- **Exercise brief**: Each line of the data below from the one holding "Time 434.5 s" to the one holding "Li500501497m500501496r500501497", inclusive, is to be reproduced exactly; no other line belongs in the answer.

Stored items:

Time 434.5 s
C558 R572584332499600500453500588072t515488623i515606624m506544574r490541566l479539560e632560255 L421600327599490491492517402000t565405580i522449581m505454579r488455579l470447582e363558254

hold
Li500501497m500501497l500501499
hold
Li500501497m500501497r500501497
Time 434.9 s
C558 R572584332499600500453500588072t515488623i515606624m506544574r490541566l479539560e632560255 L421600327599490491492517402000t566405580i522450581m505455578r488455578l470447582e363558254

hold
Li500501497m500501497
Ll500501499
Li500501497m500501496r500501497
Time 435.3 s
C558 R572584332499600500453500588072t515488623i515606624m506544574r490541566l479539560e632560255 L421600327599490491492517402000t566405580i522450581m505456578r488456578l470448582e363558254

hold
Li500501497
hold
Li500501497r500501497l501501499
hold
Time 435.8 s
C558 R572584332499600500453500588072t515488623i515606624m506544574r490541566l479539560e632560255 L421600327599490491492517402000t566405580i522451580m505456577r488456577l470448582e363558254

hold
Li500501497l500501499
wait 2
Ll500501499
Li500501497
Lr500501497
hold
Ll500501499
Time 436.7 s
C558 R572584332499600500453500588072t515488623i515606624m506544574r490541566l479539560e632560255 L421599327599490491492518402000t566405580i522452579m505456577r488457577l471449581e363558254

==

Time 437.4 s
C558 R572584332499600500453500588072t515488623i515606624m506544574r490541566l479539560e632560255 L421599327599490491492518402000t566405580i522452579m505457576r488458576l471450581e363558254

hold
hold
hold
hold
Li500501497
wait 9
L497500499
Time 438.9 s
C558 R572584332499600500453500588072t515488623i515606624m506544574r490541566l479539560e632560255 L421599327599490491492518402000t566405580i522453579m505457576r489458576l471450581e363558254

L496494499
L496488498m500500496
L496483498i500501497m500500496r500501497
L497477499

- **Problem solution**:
Time 434.5 s
C558 R572584332499600500453500588072t515488623i515606624m506544574r490541566l479539560e632560255 L421600327599490491492517402000t565405580i522449581m505454579r488455579l470447582e363558254

hold
Li500501497m500501497l500501499
hold
Li500501497m500501497r500501497
Time 434.9 s
C558 R572584332499600500453500588072t515488623i515606624m506544574r490541566l479539560e632560255 L421600327599490491492517402000t566405580i522450581m505455578r488455578l470447582e363558254

hold
Li500501497m500501497
Ll500501499
Li500501497m500501496r500501497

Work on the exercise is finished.